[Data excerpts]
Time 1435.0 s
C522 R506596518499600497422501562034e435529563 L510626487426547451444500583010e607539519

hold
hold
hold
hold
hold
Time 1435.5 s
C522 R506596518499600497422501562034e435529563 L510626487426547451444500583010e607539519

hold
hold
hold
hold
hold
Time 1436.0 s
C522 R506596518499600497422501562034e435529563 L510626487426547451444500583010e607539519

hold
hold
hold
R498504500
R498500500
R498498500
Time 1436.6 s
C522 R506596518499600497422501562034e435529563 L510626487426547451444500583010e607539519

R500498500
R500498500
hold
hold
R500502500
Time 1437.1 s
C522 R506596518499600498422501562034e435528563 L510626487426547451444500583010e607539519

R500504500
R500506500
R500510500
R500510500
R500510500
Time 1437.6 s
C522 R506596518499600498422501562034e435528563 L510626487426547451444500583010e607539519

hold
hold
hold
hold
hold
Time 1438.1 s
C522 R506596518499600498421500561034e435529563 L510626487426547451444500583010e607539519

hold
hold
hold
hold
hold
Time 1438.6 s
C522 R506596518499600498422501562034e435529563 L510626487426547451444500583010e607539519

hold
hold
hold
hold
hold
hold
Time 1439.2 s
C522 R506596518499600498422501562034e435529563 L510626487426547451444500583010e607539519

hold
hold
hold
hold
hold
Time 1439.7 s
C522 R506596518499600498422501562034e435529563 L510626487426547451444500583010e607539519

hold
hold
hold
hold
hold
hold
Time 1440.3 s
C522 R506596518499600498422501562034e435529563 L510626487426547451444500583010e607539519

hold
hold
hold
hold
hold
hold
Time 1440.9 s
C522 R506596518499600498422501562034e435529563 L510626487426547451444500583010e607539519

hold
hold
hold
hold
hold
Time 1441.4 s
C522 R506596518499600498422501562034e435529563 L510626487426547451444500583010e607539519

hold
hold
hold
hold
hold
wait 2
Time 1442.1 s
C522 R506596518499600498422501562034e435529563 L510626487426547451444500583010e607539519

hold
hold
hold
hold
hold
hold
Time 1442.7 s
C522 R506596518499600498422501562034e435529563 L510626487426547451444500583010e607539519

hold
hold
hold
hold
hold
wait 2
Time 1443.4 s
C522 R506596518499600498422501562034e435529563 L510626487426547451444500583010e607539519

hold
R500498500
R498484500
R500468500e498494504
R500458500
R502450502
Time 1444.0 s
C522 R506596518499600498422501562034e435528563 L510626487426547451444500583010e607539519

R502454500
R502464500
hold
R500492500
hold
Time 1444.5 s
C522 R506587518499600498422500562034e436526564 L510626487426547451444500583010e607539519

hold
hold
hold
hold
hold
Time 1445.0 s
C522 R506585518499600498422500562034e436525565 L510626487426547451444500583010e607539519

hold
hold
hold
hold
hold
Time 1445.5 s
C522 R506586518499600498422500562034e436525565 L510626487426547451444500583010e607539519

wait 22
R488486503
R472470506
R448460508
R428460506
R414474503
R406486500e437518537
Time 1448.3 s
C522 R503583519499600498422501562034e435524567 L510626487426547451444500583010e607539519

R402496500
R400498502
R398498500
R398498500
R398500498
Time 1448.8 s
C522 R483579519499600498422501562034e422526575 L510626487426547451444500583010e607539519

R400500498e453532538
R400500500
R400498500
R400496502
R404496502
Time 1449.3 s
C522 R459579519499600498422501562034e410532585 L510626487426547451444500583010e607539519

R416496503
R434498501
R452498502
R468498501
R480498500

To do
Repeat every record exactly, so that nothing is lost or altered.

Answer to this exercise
Time 1435.0 s
C522 R506596518499600497422501562034e435529563 L510626487426547451444500583010e607539519

hold
hold
hold
hold
hold
Time 1435.5 s
C522 R506596518499600497422501562034e435529563 L510626487426547451444500583010e607539519

hold
hold
hold
hold
hold
Time 1436.0 s
C522 R506596518499600497422501562034e435529563 L510626487426547451444500583010e607539519

hold
hold
hold
R498504500
R498500500
R498498500
Time 1436.6 s
C522 R506596518499600497422501562034e435529563 L510626487426547451444500583010e607539519

R500498500
R500498500
hold
hold
R500502500
Time 1437.1 s
C522 R506596518499600498422501562034e435528563 L510626487426547451444500583010e607539519

R500504500
R500506500
R500510500
R500510500
R500510500
Time 1437.6 s
C522 R506596518499600498422501562034e435528563 L510626487426547451444500583010e607539519

hold
hold
hold
hold
hold
Time 1438.1 s
C522 R506596518499600498421500561034e435529563 L510626487426547451444500583010e607539519

hold
hold
hold
hold
hold
Time 1438.6 s
C522 R506596518499600498422501562034e435529563 L510626487426547451444500583010e607539519

hold
hold
hold
hold
hold
hold
Time 1439.2 s
C522 R506596518499600498422501562034e435529563 L510626487426547451444500583010e607539519

hold
hold
hold
hold
hold
Time 1439.7 s
C522 R506596518499600498422501562034e435529563 L510626487426547451444500583010e607539519

hold
hold
hold
hold
hold
hold
Time 1440.3 s
C522 R506596518499600498422501562034e435529563 L510626487426547451444500583010e607539519

hold
hold
hold
hold
hold
hold
Time 1440.9 s
C522 R506596518499600498422501562034e435529563 L510626487426547451444500583010e607539519

hold
hold
hold
hold
hold
Time 1441.4 s
C522 R506596518499600498422501562034e435529563 L510626487426547451444500583010e607539519

hold
hold
hold
hold
hold
wait 2
Time 1442.1 s
C522 R506596518499600498422501562034e435529563 L510626487426547451444500583010e607539519

hold
hold
hold
hold
hold
hold
Time 1442.7 s
C522 R506596518499600498422501562034e435529563 L510626487426547451444500583010e607539519

hold
hold
hold
hold
hold
wait 2
Time 1443.4 s
C522 R506596518499600498422501562034e435529563 L510626487426547451444500583010e607539519

hold
R500498500
R498484500
R500468500e498494504
R500458500
R502450502
Time 1444.0 s
C522 R506596518499600498422501562034e435528563 L510626487426547451444500583010e607539519

R502454500
R502464500
hold
R500492500
hold
Time 1444.5 s
C522 R506587518499600498422500562034e436526564 L510626487426547451444500583010e607539519

hold
hold
hold
hold
hold
Time 1445.0 s
C522 R506585518499600498422500562034e436525565 L510626487426547451444500583010e607539519

hold
hold
hold
hold
hold
Time 1445.5 s
C522 R506586518499600498422500562034e436525565 L510626487426547451444500583010e607539519

wait 22
R488486503
R472470506
R448460508
R428460506
R414474503
R406486500e437518537
Time 1448.3 s
C522 R503583519499600498422501562034e435524567 L510626487426547451444500583010e607539519

R402496500
R400498502
R398498500
R398498500
R398500498
Time 1448.8 s
C522 R483579519499600498422501562034e422526575 L510626487426547451444500583010e607539519

R400500498e453532538
R400500500
R400498500
R400496502
R404496502
Time 1449.3 s
C522 R459579519499600498422501562034e410532585 L510626487426547451444500583010e607539519

R416496503
R434498501
R452498502
R468498501
R480498500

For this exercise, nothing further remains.